Ancak benim çalışma ile ilgili en önemli eleştirim, çalışma sonuçlarında ilk şok etkinliğinin yer almaması. Çalışma primer sonlanım noktası olarak “safety” sonlanım noktalarını içeriyor. Ancak kaç hastada ICD şoklarının malign aritmileri etkin şekilde sonlandırdığı ile ilgili bir veriye sahip değiliz. Özellikle S-ICD şoklarının transvenöz ICD şokları kadar etkili olmayabileceği göz önünde bulundurulduğunda bence bu önemli bir sorun. Bu konu ile ilgili Twitter da Dr. Edward Schloss un attığı bir Tweeti alıntılamak istiyorum.

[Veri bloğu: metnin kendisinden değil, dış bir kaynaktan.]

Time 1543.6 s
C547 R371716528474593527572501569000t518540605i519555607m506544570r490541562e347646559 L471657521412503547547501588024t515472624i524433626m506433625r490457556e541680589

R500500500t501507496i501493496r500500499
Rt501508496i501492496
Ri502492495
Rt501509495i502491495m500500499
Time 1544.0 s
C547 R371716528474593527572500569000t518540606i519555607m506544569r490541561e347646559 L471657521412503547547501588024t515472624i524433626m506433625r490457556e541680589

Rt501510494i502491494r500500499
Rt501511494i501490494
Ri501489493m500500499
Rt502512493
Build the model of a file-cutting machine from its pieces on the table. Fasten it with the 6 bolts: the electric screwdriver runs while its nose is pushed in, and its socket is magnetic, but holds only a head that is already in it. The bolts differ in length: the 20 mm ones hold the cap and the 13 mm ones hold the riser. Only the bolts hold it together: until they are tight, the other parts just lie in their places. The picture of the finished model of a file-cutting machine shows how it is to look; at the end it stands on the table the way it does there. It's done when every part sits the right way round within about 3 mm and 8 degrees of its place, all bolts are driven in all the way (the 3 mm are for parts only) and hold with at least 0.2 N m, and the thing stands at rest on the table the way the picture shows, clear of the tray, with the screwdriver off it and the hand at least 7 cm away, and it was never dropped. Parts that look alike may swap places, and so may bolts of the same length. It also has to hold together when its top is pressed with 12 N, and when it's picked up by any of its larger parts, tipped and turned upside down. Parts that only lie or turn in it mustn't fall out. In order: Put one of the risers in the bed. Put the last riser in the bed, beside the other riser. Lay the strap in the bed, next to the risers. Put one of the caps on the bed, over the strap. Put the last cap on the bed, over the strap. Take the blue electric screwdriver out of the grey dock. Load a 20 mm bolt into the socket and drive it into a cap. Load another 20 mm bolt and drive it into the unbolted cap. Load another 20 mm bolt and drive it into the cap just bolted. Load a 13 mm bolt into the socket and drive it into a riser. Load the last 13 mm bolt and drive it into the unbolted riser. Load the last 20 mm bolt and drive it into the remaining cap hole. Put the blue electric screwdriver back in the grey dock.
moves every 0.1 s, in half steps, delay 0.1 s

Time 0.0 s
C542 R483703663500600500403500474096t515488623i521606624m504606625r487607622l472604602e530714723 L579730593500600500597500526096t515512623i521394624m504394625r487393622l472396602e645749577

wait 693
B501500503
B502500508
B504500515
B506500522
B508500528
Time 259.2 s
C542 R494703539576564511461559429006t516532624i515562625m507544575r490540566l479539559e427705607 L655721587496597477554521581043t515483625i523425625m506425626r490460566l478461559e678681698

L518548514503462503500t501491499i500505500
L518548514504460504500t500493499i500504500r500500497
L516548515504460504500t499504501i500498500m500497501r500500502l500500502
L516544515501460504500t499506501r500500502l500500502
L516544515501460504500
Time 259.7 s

Değinmek istediğim ikinci bir nokta ise bu çalışmada da en son PRAGUE-17 çalışmasında gördüğümüz non-inferiorite çalışmalarındaki primer sonlanım noktalarına paatofizyolojik ve mekanizma olarak birbiri ile ilişkisiz sonlanım noktalarının eklenmesi. Uygunsuz ICD şoku S-ICD de daha fazla bekliyoruz bunun yanında cihaz ilişkili komplikasyonları ise transvenöz ICD de daha sık olması bekleniyor. Bu iki sonlanımı komposit sonlanım noktası olarak aynı kazanın içine koymak yorum yapmamızı güçleştiriyor. Örneğin acaba uygunsuz ICD şok riskini, daha az lead ilişkili komplikasyon riskine tercih edebilir miyiz? Benim kanaatim bu çalışmanın sonucunda bu sorunun cevabını veremiyoruz.
Muhtemelen önümüzdeki yıllarda PRAETORIAN çalışması ile ilgili hem maliyet etkinliği hem de yukarıda değindiğim ilk şok etkinliği ile ilgili daha fazla veriye ulaşabileceğimiz analizler gelecektir.